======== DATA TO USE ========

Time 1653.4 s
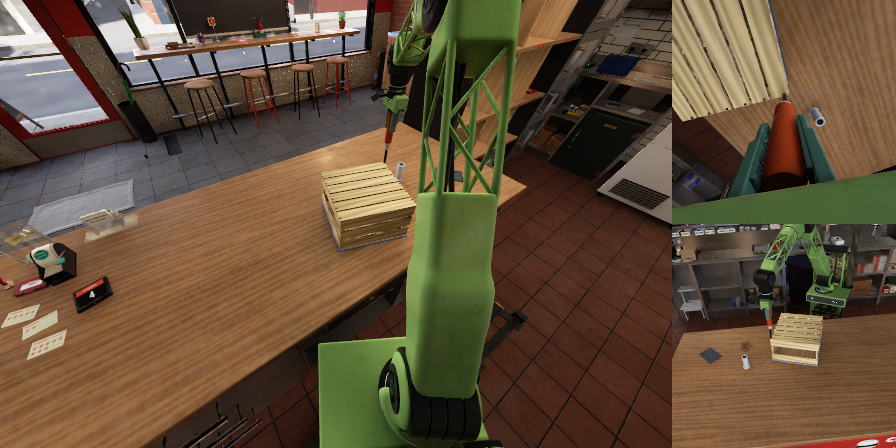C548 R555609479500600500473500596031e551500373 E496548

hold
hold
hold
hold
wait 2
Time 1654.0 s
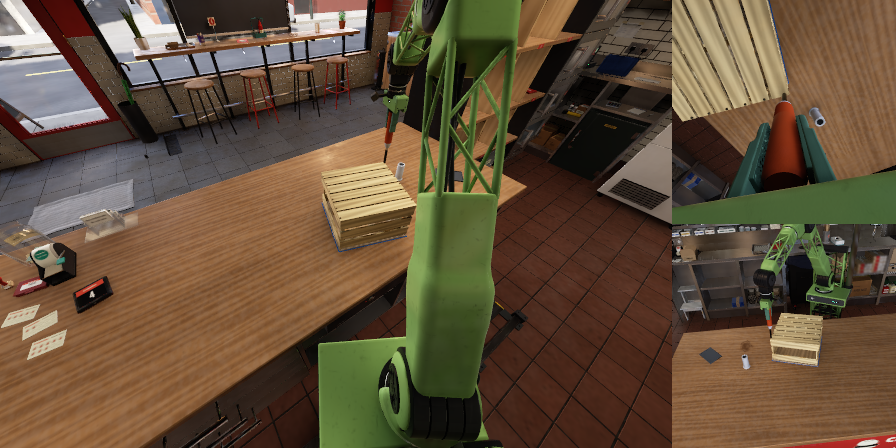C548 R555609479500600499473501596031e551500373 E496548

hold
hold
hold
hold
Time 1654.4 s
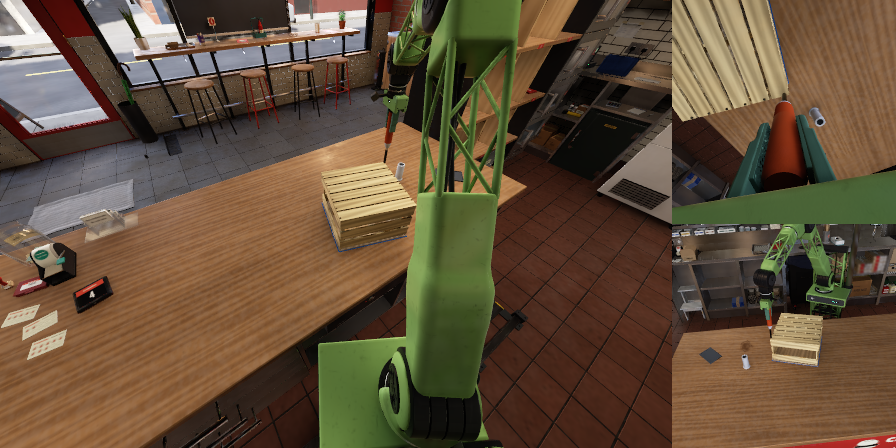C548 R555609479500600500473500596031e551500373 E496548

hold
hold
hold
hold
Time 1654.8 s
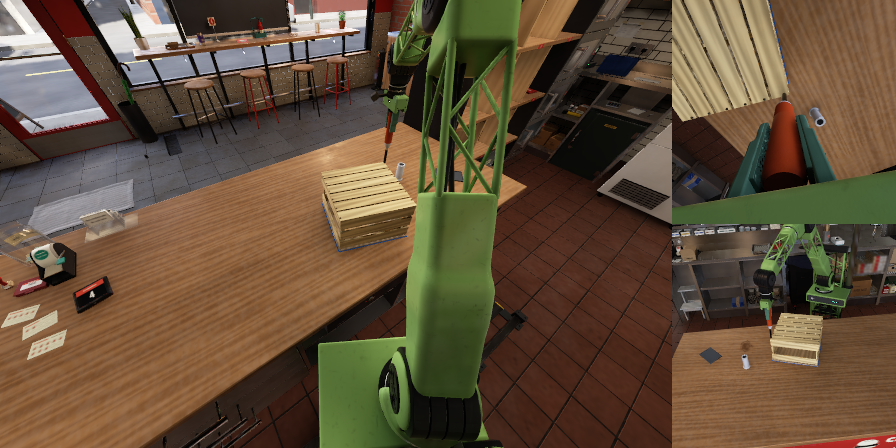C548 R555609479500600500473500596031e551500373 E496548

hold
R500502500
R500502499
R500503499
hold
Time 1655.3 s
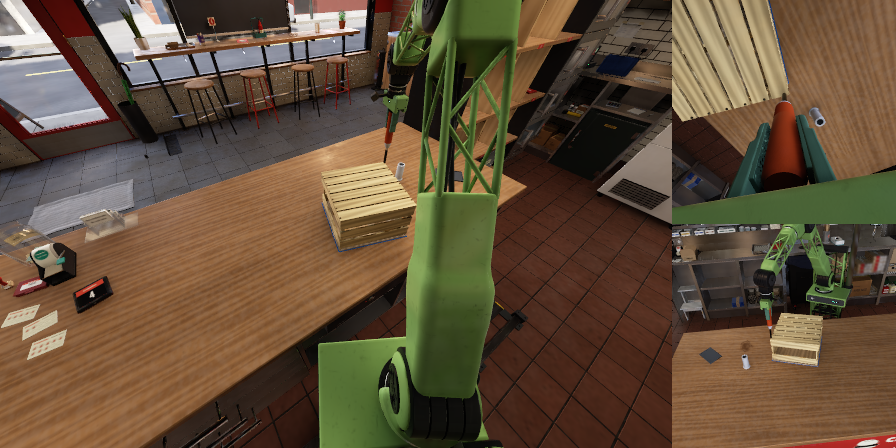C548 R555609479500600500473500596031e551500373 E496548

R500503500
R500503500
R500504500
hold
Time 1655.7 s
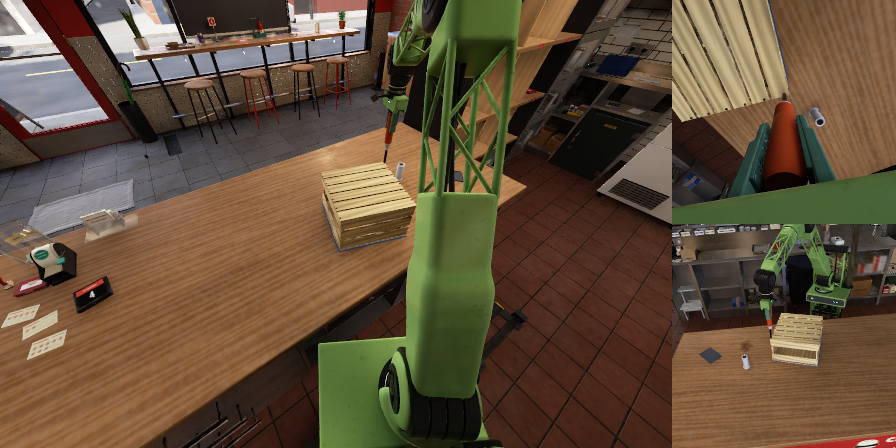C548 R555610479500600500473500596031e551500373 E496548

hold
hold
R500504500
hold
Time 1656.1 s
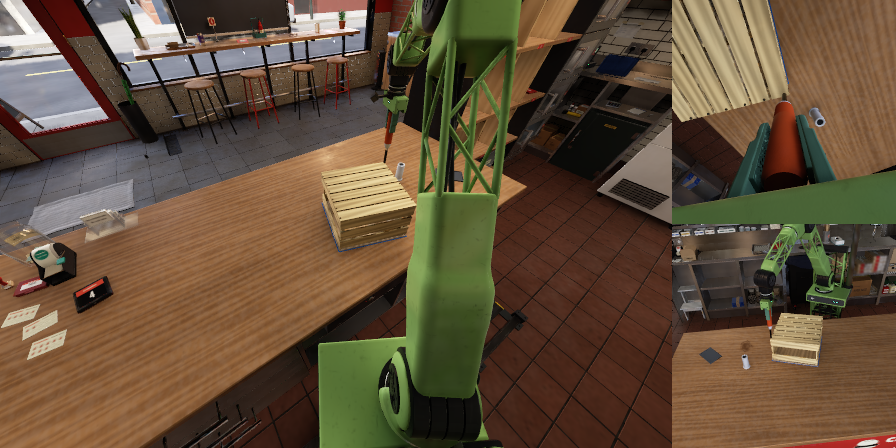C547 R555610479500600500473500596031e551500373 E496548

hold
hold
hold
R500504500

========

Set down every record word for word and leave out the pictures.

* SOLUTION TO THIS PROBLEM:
Time 1653.4 s
C548 R555609479500600500473500596031e551500373 E496548

hold
hold
hold
hold
wait 2
Time 1654.0 s
C548 R555609479500600499473501596031e551500373 E496548

hold
hold
hold
hold
Time 1654.4 s
C548 R555609479500600500473500596031e551500373 E496548

hold
hold
hold
hold
Time 1654.8 s
C548 R555609479500600500473500596031e551500373 E496548

hold
R500502500
R500502499
R500503499
hold
Time 1655.3 s
C548 R555609479500600500473500596031e551500373 E496548

R500503500
R500503500
R500504500
hold
Time 1655.7 s
C548 R555610479500600500473500596031e551500373 E496548

hold
hold
R500504500
hold
Time 1656.1 s
C547 R555610479500600500473500596031e551500373 E496548

hold
hold
hold
R500504500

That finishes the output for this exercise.